= Green Street Counts =

The Green Street Counts were a street gang in Philadelphia, Pennsylvania. The gang's turf centered at the corners of 21st and Green St. where their numbers were usually seen. They specialized in armed robbery, kidnapping, and weapons dealings.

According to Detective Captain James Kelly, they were, "the most menacing gang of teenagers" in Philadelphia. The Green Street Counts were active in the early 1950s.

Among the gang, Joseph "Blackie" Battel, would go on to serve a life sentence for a robbery murder. This put the Green Street Counts in local and national headlines. Along with his co-defendants, Blackie would receive a commutation from the PA Parole Board after serving a lengthy amount of time at the Eastern State Penitentiary. After their release the Counts would later connect with the K&A Gang of Philadelphia's Kensington section.

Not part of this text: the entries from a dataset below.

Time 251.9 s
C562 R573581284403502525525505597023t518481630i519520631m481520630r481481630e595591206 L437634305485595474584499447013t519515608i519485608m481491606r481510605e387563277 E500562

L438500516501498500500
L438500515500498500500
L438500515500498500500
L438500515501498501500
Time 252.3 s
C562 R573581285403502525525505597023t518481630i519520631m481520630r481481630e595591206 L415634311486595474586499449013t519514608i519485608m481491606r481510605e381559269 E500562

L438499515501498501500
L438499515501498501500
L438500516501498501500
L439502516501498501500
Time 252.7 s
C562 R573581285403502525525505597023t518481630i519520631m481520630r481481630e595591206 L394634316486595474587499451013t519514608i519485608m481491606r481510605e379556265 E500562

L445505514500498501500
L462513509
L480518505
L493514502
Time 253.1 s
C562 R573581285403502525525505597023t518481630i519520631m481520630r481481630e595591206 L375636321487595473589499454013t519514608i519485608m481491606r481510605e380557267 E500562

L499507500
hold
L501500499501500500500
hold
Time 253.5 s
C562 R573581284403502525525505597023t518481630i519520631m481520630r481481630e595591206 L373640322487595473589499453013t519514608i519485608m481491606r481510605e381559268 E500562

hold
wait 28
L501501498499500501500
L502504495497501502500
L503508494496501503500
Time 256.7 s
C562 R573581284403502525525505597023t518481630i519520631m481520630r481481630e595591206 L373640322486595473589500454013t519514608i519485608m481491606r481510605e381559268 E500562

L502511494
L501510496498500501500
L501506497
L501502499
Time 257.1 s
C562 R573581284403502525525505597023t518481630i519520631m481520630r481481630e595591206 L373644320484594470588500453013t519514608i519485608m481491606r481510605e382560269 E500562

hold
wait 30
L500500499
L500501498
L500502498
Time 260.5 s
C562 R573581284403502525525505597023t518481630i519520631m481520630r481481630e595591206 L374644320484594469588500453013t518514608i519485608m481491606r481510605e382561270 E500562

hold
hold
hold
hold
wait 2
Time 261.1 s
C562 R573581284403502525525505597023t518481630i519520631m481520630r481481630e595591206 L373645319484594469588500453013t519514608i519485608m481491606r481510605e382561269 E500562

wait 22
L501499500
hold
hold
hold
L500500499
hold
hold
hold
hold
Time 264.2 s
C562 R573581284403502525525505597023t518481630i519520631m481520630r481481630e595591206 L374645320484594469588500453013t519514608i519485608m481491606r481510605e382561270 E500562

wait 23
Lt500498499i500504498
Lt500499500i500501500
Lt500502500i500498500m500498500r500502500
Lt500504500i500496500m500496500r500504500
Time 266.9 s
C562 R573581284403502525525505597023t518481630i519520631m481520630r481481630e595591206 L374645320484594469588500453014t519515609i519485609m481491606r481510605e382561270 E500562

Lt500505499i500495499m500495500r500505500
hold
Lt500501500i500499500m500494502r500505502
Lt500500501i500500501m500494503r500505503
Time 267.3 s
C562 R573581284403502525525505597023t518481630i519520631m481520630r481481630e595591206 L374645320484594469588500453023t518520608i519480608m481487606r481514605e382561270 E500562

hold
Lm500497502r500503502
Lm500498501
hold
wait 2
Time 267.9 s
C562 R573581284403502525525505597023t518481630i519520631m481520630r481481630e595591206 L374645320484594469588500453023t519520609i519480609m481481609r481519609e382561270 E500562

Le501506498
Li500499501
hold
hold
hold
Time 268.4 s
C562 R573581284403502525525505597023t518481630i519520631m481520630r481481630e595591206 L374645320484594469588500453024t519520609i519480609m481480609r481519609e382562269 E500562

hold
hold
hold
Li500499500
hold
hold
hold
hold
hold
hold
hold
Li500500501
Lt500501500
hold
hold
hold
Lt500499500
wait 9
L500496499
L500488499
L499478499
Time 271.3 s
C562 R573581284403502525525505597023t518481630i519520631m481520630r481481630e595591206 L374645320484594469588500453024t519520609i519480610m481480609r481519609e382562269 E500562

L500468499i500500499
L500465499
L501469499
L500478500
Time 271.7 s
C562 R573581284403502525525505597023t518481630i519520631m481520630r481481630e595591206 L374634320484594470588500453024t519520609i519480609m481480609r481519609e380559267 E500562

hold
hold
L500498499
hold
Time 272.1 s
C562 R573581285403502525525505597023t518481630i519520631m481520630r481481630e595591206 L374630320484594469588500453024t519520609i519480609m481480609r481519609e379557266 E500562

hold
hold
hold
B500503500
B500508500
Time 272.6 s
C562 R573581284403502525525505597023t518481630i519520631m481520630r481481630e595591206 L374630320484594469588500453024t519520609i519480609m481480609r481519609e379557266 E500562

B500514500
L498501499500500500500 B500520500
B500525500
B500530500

==West Philadelpha Counts==
Around the same time (early to mid-1950s) another group of teenagers in Philadelphia took the name Green Street Counts (West). This group of teenagers led by Carlos was operating in a West Philadelphia neighborhood extending from 38th to 47th Streets and Walnut Street to Woodland Avenue. The Green Street Counts (West) were not affiliated with the Green Street Counts originally from the Fairmount section of Philadelphia.